SipamCidade - Fortalece a gestão territorial e ambiental dos municípios, utilizando as ferramentas de geotecnologia. Capacita os técnicos municipais a espacializar informações, melhorando o planejamento territorial

Terra Legal - O Censipam é parceiro do Ministério de Desenvolvimento Agrário no trabalho de regularização fundiária na Amazônia. Primeiro, foram executadas atividades para a pré-titulação das áreas. Na etapa seguinte, a pós-titulação, foi realizado o monitoramento do desmatamento das áreas definidas pelo Programa. Em 2011, foram monitoradas 476.000 km2 de glebas públicas federais. Também está sendo consolidado um Sistema de Informações Geográficas, com atualização constante dos dados espaciais.

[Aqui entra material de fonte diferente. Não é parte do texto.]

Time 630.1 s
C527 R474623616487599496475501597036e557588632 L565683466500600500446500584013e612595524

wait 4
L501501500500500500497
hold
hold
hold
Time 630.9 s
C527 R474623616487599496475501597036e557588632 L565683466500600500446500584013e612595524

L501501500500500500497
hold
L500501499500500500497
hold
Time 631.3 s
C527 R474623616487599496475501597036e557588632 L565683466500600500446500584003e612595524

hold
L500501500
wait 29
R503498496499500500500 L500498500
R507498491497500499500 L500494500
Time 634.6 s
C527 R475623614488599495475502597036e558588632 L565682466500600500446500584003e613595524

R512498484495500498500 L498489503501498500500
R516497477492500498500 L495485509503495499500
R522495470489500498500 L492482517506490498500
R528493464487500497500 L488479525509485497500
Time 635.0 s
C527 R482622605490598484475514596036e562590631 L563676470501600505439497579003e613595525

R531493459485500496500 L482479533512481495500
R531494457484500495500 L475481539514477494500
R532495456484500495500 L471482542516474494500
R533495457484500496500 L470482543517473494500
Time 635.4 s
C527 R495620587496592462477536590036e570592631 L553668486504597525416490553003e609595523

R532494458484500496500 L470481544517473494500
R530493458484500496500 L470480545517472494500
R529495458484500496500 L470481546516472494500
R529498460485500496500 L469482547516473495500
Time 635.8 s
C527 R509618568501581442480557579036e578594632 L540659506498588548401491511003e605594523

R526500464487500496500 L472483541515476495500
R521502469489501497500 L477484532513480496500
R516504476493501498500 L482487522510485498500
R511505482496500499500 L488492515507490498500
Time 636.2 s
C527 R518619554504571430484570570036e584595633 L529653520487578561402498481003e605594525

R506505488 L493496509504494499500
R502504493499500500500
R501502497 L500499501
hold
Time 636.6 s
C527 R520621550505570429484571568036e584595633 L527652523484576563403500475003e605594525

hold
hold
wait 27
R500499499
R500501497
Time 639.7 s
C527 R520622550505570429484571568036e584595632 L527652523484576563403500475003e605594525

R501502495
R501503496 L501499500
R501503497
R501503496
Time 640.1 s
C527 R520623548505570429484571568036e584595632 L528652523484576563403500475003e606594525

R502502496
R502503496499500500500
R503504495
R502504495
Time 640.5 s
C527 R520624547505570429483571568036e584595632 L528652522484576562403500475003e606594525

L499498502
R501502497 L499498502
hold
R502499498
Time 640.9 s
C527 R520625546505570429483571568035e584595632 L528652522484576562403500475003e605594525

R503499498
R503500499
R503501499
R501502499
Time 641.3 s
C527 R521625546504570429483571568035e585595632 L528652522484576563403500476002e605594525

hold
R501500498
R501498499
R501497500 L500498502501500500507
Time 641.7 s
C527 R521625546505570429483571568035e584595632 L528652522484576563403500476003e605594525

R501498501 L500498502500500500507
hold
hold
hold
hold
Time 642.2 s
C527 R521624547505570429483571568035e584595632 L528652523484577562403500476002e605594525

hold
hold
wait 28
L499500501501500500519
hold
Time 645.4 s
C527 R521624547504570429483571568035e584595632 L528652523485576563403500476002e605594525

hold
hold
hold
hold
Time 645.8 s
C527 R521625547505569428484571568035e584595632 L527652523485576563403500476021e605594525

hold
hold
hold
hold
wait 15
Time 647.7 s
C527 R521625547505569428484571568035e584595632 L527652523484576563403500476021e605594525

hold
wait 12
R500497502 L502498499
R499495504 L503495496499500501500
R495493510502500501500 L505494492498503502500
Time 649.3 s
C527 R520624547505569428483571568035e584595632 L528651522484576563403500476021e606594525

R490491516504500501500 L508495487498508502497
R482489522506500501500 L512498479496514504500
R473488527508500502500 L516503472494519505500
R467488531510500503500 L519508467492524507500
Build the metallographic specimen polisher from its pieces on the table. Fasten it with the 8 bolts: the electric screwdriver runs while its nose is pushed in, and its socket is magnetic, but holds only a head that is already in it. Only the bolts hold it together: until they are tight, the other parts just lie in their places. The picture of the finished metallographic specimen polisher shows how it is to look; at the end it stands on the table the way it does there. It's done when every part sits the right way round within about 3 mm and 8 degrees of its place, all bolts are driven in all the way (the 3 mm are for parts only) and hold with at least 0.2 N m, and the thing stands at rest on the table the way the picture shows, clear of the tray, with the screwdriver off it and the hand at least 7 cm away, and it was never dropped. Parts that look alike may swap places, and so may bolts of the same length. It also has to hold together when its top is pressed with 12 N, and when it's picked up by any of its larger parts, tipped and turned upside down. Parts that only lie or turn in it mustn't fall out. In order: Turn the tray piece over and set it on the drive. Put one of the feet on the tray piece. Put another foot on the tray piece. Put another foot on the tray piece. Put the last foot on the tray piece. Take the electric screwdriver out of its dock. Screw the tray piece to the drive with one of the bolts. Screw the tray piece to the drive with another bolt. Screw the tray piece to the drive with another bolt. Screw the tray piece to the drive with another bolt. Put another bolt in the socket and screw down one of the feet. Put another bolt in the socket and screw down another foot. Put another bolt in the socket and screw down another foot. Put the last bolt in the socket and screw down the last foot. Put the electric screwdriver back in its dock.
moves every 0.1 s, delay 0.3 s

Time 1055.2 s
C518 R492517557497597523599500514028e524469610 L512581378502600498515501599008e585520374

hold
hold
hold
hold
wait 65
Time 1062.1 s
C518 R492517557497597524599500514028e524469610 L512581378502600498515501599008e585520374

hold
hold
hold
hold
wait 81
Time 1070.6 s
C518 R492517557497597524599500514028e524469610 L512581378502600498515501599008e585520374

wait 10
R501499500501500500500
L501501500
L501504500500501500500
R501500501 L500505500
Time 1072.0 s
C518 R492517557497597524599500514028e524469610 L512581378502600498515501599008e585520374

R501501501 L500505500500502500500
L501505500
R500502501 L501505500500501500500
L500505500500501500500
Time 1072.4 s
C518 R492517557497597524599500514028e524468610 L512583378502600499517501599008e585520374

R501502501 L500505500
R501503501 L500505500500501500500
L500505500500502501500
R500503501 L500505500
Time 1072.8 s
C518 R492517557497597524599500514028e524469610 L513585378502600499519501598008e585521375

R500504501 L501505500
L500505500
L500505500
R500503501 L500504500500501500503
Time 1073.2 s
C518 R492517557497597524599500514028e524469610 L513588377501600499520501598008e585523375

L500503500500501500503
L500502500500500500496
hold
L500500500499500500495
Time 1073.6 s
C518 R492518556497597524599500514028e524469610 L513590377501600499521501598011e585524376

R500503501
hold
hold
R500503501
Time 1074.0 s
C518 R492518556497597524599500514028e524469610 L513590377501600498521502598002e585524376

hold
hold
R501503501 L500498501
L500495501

Comunicação via satélite – O Sipam oferece aos órgãos parceiros antenas de comunicação via satélite. Foram adquiridas 1.033 antenas, substituindo os antigos equipamentos. Além 2 novas estações máster, sistema que interliga todas as antenas. Assim, os usuários do Sipam contam com equipamentos modernos, com mais funcionalidades e maior capacidade de transmissão de informações. As antenas são utilizadas por prefeituras, Ibama, defesas civis, ICMBio, Polícia Federal, Exército (principalmente nos Pelotões Especiais de Fronteira), Aeronáutica (Comando de Defesa Aeroespacial Brasileiro), Funai e Embrapa.

Arco Verde - Instalação de 80 telecentros nos 43 municípios do Arco do Desmatamento, através do Programa Nacional de Apoio à Inclusão Digital. Capacitação em gestão ambiental para os técnicos municipais, monitoramento por sensoriamento remoto do desmatamento nessas localidades e a coordenação de mais de 2 mil ações pactuadas com os municípios.

“A Amazônia abriga 30% da diversidade biológica do planeta, sendo um dos mais ricos bancos genéticos do mundo. Abrange a maior bacia de água doce da Terra, um terço das florestas tropicais úmidas do planeta e gigantescas reservas minerais. Possui uma superfície de mais de cinco milhões de quilômetros quadrados, o equivalente a cerca de 60% do território brasileiro”.